Sie sind winzig klein und doch eine veritable erdgeschichtliche Quelle: Pollen sind meist gerade mal 20 Mikrometer also 0,02 Millimeter, groß. Anhand dieser Kleinstpartikel ist es nun einem Forschungsteam der Leibniz Universität Hannover (LUH) und der Rheinischen Friedrich-Wilhelms-Universität Bonn gelungen, das früheste Auftreten von Blütenpflanzen, so genannten Angiospermen, deutlich zu präzisieren. Ging man bislang davon aus, dass zweikeimblättrige Blütenpflanzen, die Eudikotyledolen, erstmals vor rund 121 Millionen Jahren aufkamen, so konnten die Wissenschaftlerinnen und Wissenschaftler in dem von der Deutschen Forschungsgemeinschaft geförderten Projekt „Palynologische Untersuchungen zur frühesten Phase der Angiospermen Evolution“ mittels neuer Befunde nachweisen, dass Blütenpflanzen schon mindestens zwei Millionen Jahre früher existierten.
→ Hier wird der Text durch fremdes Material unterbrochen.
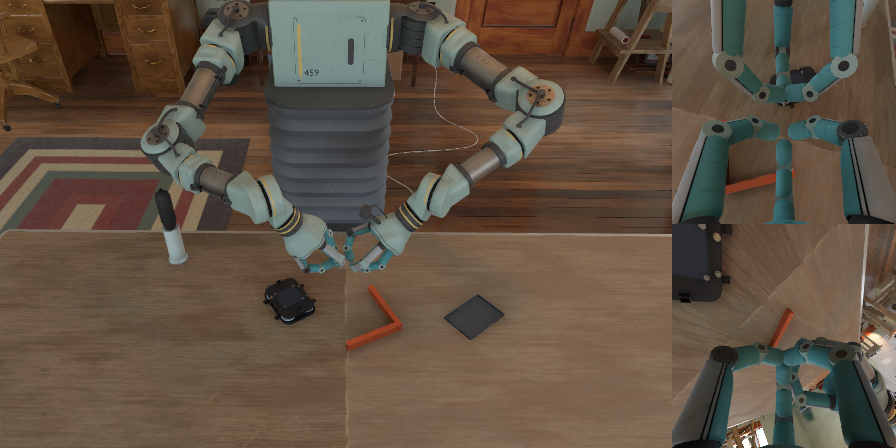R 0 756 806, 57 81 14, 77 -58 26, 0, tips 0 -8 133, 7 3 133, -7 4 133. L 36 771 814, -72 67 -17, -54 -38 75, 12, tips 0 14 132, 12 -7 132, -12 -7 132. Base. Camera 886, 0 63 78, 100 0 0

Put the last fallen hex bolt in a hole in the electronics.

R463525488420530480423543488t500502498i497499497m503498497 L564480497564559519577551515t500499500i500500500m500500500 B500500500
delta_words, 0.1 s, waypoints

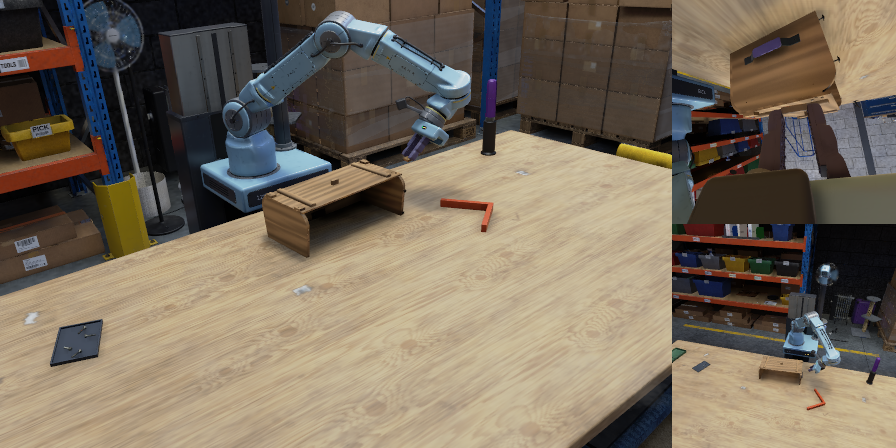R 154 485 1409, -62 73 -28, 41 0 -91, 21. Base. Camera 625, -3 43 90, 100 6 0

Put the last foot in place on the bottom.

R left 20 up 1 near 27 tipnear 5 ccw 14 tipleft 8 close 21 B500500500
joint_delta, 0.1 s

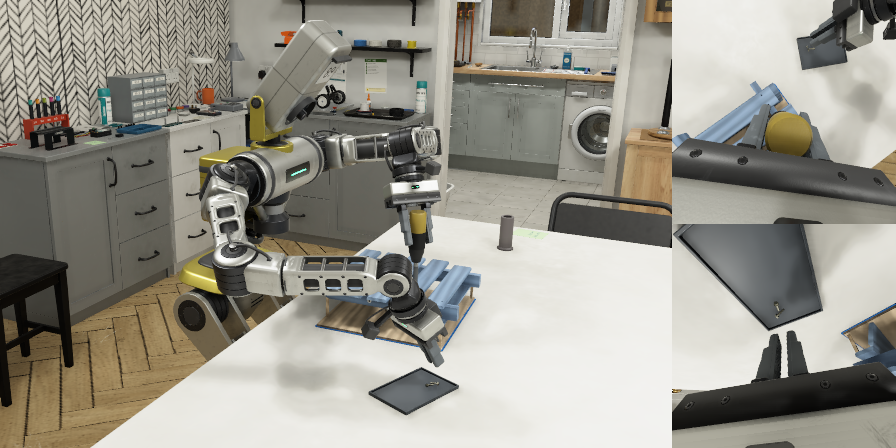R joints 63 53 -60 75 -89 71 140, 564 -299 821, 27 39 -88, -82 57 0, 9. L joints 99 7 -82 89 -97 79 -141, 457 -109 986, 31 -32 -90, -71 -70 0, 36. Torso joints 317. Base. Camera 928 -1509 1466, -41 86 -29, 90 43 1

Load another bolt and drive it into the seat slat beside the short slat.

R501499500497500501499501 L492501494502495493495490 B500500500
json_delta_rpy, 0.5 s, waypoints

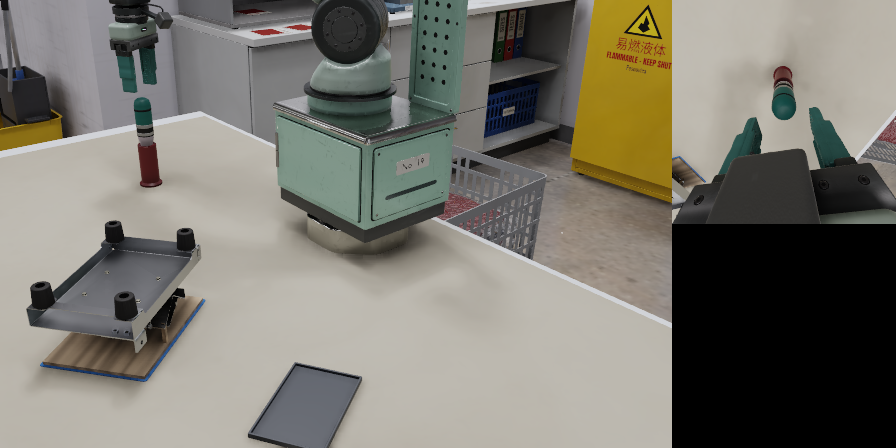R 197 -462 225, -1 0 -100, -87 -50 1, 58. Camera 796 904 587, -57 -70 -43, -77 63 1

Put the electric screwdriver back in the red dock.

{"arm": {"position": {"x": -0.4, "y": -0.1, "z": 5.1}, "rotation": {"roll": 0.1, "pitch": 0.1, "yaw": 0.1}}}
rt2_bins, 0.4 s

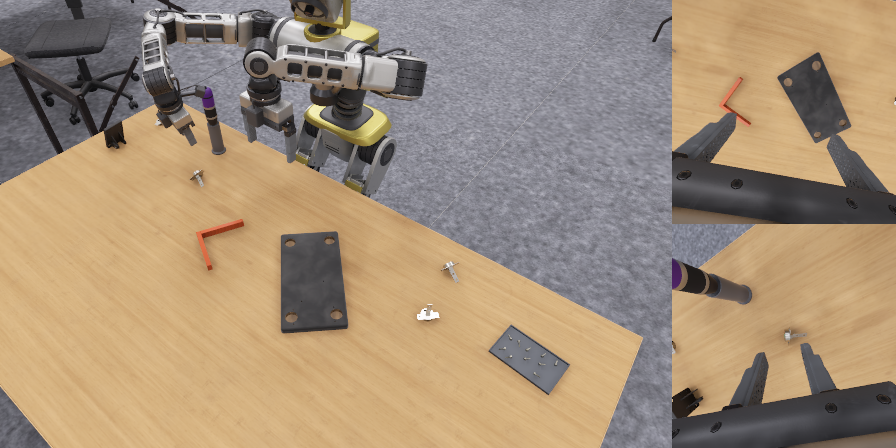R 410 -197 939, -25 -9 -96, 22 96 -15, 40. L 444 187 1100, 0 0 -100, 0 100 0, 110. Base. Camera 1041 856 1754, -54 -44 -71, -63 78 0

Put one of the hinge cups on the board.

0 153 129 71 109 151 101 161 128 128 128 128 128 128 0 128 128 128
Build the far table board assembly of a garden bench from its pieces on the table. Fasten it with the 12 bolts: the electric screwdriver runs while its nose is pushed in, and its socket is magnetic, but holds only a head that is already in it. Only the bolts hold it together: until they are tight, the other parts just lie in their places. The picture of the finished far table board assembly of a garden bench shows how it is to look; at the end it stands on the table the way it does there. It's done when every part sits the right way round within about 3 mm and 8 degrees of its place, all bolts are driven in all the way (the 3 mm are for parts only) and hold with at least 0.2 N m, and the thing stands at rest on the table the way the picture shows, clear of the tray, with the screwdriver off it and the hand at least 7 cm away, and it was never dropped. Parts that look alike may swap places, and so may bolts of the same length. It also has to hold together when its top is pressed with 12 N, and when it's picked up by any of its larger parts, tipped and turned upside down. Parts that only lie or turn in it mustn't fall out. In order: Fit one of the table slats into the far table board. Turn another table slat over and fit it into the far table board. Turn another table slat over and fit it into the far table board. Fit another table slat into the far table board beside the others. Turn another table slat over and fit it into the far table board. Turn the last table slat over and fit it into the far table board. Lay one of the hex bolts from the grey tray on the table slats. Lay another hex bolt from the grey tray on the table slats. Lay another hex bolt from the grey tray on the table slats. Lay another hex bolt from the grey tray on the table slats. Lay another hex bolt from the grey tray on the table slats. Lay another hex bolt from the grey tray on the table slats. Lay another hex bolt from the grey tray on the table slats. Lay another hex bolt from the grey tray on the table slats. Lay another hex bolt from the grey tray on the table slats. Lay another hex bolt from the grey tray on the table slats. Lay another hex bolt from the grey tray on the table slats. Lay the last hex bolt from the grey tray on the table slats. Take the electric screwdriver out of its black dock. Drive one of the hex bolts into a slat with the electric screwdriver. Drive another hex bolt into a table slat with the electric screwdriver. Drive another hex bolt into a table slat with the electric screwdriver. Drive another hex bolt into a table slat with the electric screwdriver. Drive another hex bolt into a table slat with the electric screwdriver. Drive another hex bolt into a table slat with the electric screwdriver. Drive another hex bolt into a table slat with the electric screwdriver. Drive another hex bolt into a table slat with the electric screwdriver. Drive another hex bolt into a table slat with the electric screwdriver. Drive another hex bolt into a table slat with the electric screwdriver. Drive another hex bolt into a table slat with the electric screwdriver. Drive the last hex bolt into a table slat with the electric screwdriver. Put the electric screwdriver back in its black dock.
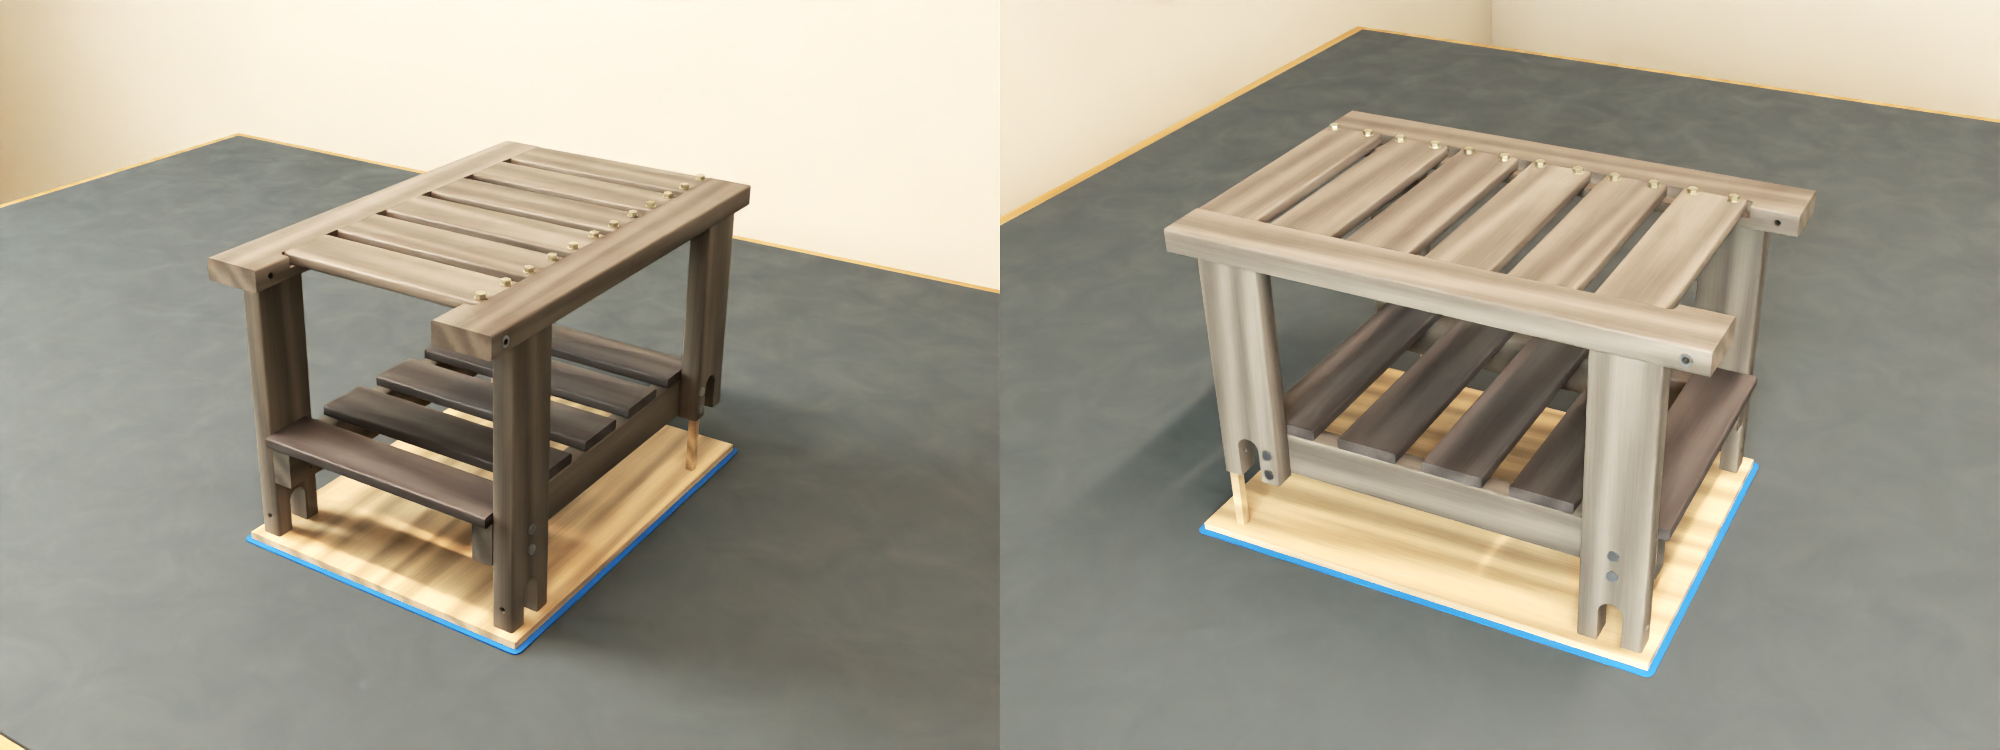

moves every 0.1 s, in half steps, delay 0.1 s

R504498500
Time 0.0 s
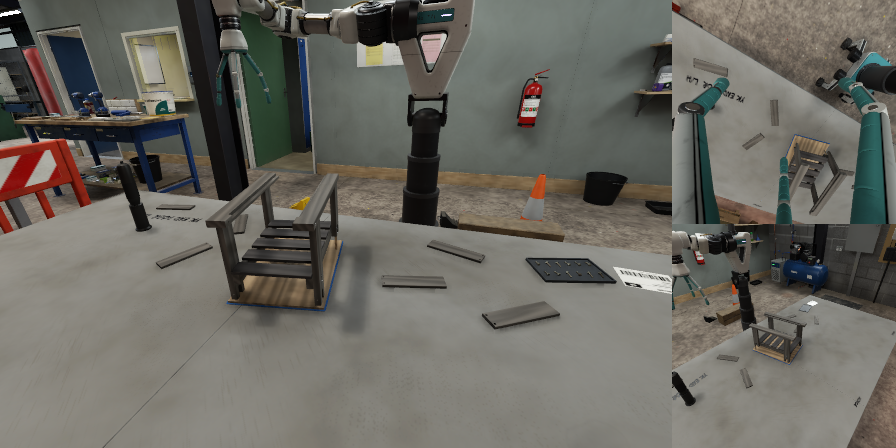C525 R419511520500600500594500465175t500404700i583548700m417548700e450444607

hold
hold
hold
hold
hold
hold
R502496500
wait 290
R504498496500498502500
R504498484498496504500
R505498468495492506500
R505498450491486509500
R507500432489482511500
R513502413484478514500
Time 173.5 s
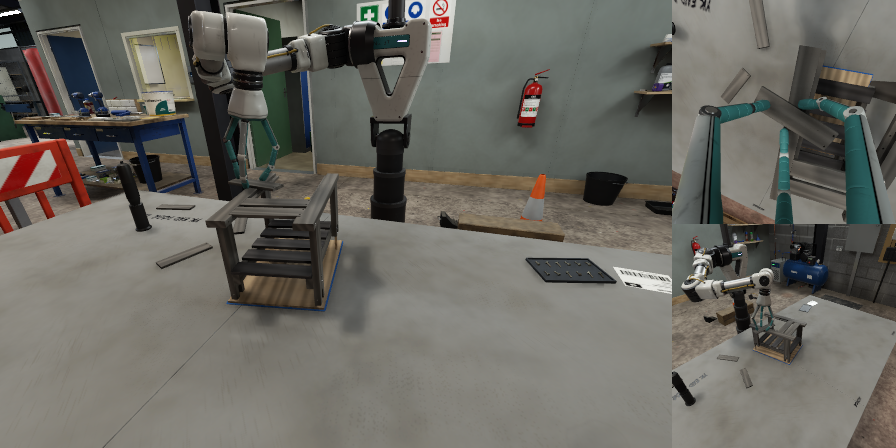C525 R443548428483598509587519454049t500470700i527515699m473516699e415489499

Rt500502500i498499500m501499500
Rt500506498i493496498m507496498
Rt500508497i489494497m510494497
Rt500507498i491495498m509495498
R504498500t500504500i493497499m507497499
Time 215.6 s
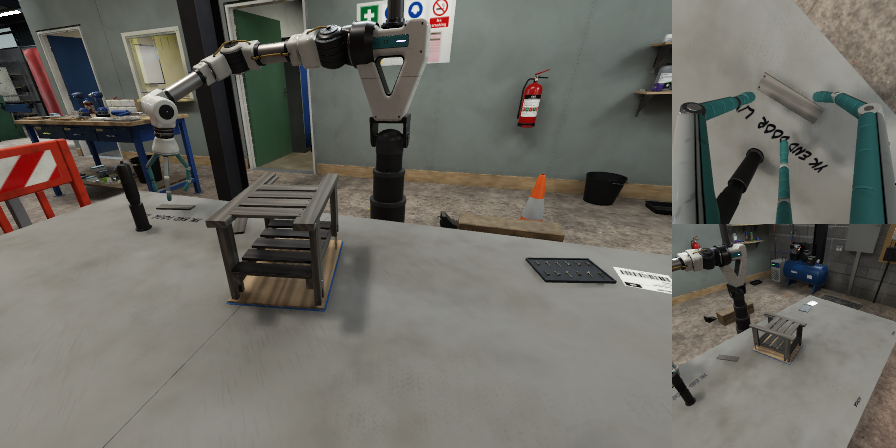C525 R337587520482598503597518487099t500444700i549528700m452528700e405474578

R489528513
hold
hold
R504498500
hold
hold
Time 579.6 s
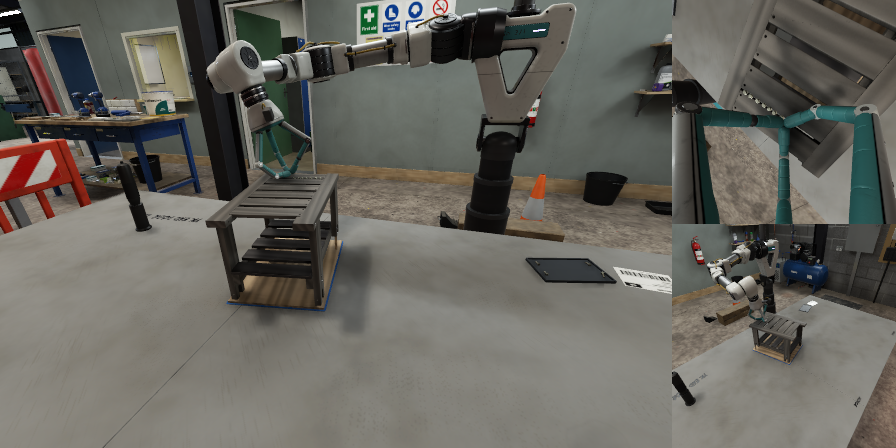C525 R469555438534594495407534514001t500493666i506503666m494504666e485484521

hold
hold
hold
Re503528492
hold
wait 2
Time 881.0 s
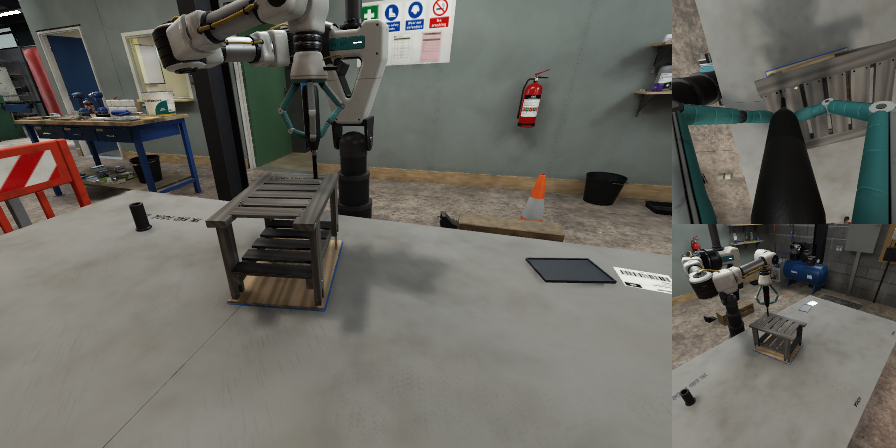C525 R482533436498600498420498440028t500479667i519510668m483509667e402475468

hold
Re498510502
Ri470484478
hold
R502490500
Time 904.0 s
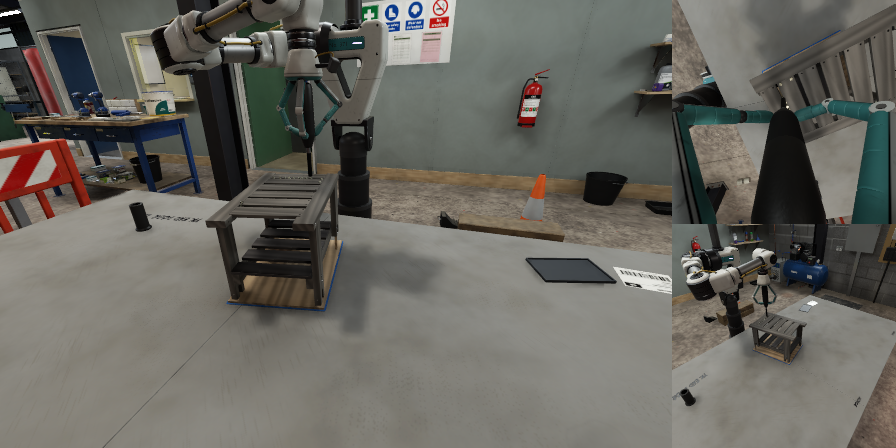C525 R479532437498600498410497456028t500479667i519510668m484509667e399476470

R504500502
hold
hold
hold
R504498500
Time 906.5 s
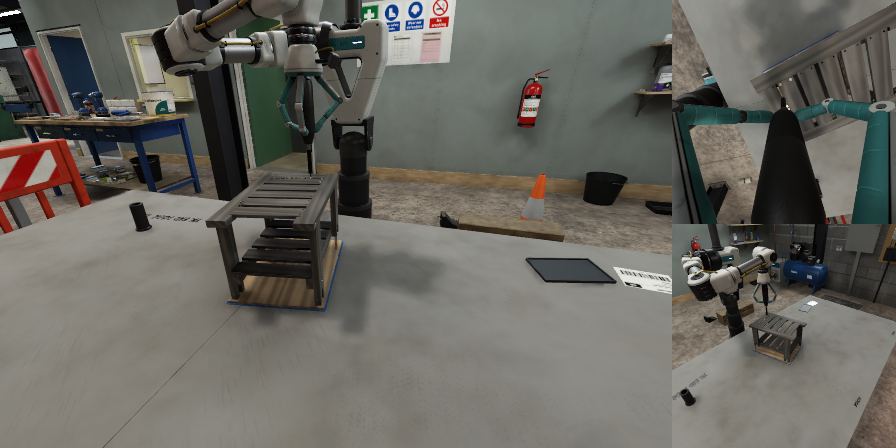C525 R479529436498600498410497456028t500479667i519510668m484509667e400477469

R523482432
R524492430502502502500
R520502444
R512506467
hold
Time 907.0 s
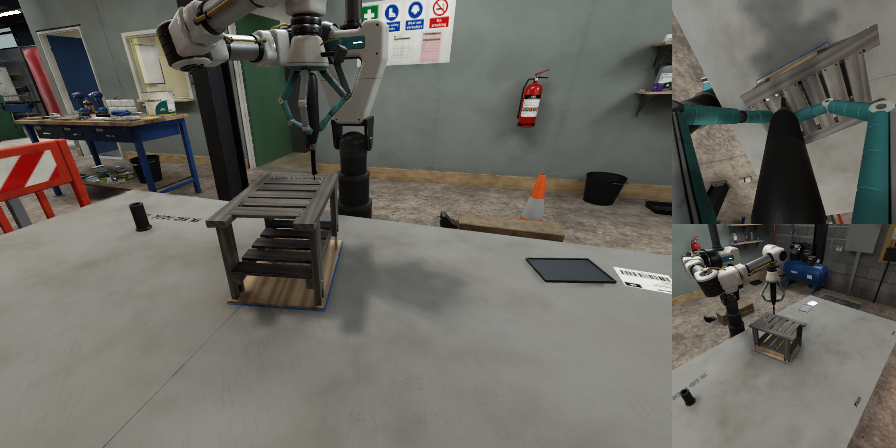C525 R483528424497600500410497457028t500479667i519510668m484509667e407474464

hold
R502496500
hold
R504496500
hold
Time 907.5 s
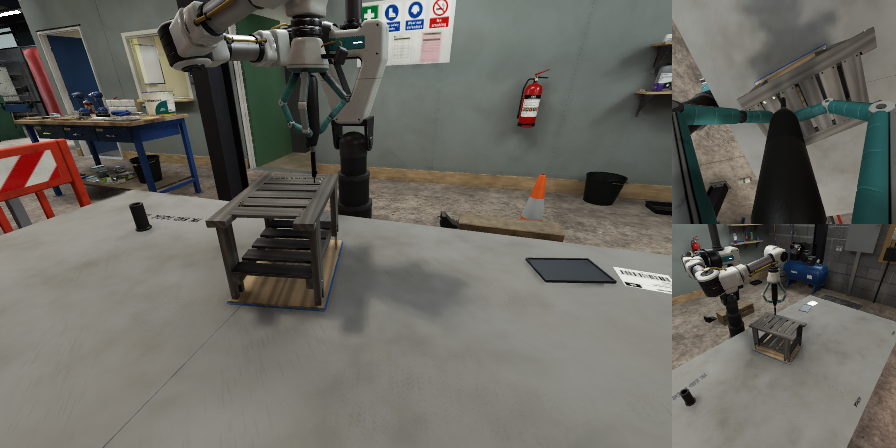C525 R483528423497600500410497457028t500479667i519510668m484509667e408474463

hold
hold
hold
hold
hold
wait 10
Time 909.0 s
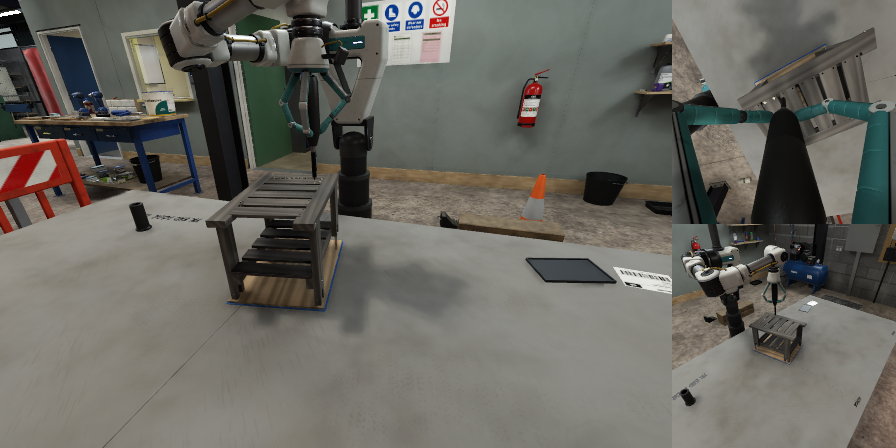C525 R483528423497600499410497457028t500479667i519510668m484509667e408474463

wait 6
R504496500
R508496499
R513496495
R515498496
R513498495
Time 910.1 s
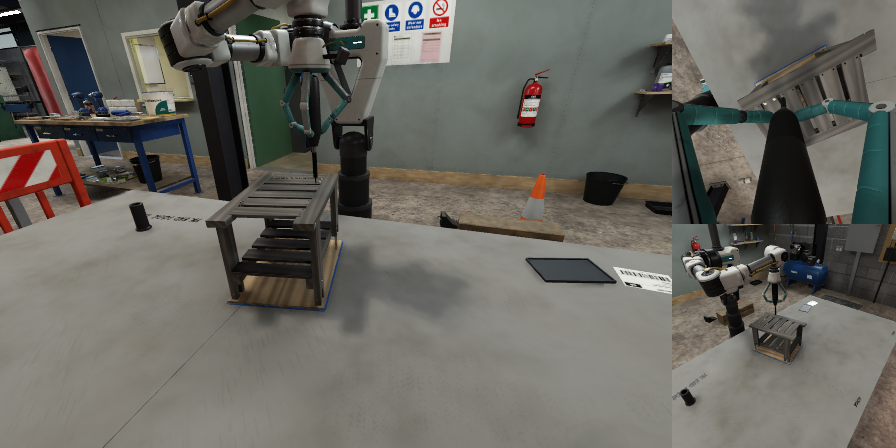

Das Projekt lief von Oktober 2020 bis einschließlich März 2025 und wurde mit 255.000 Euro gefördert.
Die ersten Landpflanzen überhaupt gab es nach bisherigem Forschungsstand im Erdzeitalter des Ordoviziums, also vor rund 485 bis 444 Millionen Jahren. Zunächst waren es Moose, später kamen Farne dazu, Ginkgos und Koniferen. Blütenpflanzen – heute die vielfältigste Gattung der Landpflanzen überhaupt – gab es erst mehr als 300 Millionen Jahre später. Forscherinnen und Forscher konnten jetzt die bislang ältesten Pollen die von zweikeimblättrigen Blütenpflanzen produziert wurden in Gesteinsabfolgen aus Portugal nachweisen. Prof. Dr. Ulrich Heimhofer, Institut für Erdsystemwissenschaften der LUH, und Dr. Julia Gravendyck, Institut für Organismische Biologie, Universität Bonn, identifizierten mit ihrem Team fossile Angiospermenpollen aus küstennahen Meeresablagerungen aus dem Lusitanischen Becken in Portugal; diese haben sie auf etwa 123 Millionen Jahre vor heute datiert.
Wie und aus welchen Pflanzen sich die blühenden Pflanzen entwickelt haben, ist noch unklar. Fakt ist hingegen, dass die Angiospermen einen nachhaltigen Einfluss auf die Entwicklung des Lebens auf unserem Planeten hatten. Sie bereicherten die Artenvielfalt auf der Erde ungemein. „Die biologische Diversität wurde durch das Auftreten der Blütenpflanzen erheblich verändert“, sagt Professor Heimhofer. „Aber seit wann und wo genau diese Entwicklung startete, ist schon seit Darwins Zeiten eines der großen Rätsel der Biologie“ sagt Dr. Gravendyck. Unklar bleibt auch nach wie vor, welchen Einfluss plattentektonische Prozesse und großmaßstäbliche Klimaveränderungen als mögliche Treiber für die Entwicklung der Angiospermen hatten.
Die Ergebnisse wurden diese Woche in der Fachzeitschrift „Proceedings of the National Academy of Sciences of the United States of America (PNAS)“ publiziert: Gravendyck et al. (2025): Barremian tricolpate pollen from Portugal – new evidence for the age of eudicot-related angiosperms. PNAS. DOI: 10.1073/pnas.2421470122.